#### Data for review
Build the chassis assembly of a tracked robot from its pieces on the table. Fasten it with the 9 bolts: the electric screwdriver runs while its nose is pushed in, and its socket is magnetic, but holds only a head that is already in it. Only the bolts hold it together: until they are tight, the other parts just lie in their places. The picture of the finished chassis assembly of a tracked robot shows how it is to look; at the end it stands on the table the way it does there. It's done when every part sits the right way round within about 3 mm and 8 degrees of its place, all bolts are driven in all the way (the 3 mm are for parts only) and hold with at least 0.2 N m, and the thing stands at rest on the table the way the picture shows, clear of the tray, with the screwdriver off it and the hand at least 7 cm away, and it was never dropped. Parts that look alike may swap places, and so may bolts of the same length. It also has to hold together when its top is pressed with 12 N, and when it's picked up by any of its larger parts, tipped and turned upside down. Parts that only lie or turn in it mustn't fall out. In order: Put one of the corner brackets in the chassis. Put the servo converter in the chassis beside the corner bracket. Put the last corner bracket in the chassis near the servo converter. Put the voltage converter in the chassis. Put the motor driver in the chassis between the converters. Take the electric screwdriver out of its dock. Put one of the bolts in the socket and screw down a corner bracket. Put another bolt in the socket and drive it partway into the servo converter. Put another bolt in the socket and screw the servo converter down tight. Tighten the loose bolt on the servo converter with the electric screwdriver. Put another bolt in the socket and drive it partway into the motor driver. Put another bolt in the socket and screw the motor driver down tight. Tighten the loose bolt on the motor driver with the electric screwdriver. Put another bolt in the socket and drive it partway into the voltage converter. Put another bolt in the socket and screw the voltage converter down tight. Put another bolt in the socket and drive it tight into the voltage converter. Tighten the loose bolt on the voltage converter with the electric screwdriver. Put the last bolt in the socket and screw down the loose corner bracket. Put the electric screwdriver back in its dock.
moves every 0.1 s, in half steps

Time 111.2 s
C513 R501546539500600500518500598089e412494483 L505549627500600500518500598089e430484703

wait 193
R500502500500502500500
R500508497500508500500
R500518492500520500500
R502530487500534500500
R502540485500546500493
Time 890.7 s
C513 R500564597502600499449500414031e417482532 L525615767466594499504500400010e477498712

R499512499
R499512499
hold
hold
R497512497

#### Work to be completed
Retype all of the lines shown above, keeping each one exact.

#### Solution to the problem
Build the chassis assembly of a tracked robot from its pieces on the table. Fasten it with the 9 bolts: the electric screwdriver runs while its nose is pushed in, and its socket is magnetic, but holds only a head that is already in it. Only the bolts hold it together: until they are tight, the other parts just lie in their places. The picture of the finished chassis assembly of a tracked robot shows how it is to look; at the end it stands on the table the way it does there. It's done when every part sits the right way round within about 3 mm and 8 degrees of its place, all bolts are driven in all the way (the 3 mm are for parts only) and hold with at least 0.2 N m, and the thing stands at rest on the table the way the picture shows, clear of the tray, with the screwdriver off it and the hand at least 7 cm away, and it was never dropped. Parts that look alike may swap places, and so may bolts of the same length. It also has to hold together when its top is pressed with 12 N, and when it's picked up by any of its larger parts, tipped and turned upside down. Parts that only lie or turn in it mustn't fall out. In order: Put one of the corner brackets in the chassis. Put the servo converter in the chassis beside the corner bracket. Put the last corner bracket in the chassis near the servo converter. Put the voltage converter in the chassis. Put the motor driver in the chassis between the converters. Take the electric screwdriver out of its dock. Put one of the bolts in the socket and screw down a corner bracket. Put another bolt in the socket and drive it partway into the servo converter. Put another bolt in the socket and screw the servo converter down tight. Tighten the loose bolt on the servo converter with the electric screwdriver. Put another bolt in the socket and drive it partway into the motor driver. Put another bolt in the socket and screw the motor driver down tight. Tighten the loose bolt on the motor driver with the electric screwdriver. Put another bolt in the socket and drive it partway into the voltage converter. Put another bolt in the socket and screw the voltage converter down tight. Put another bolt in the socket and drive it tight into the voltage converter. Tighten the loose bolt on the voltage converter with the electric screwdriver. Put the last bolt in the socket and screw down the loose corner bracket. Put the electric screwdriver back in its dock.
moves every 0.1 s, in half steps

Time 111.2 s
C513 R501546539500600500518500598089e412494483 L505549627500600500518500598089e430484703

wait 193
R500502500500502500500
R500508497500508500500
R500518492500520500500
R502530487500534500500
R502540485500546500493
Time 890.7 s
C513 R500564597502600499449500414031e417482532 L525615767466594499504500400010e477498712

R499512499
R499512499
hold
hold
R497512497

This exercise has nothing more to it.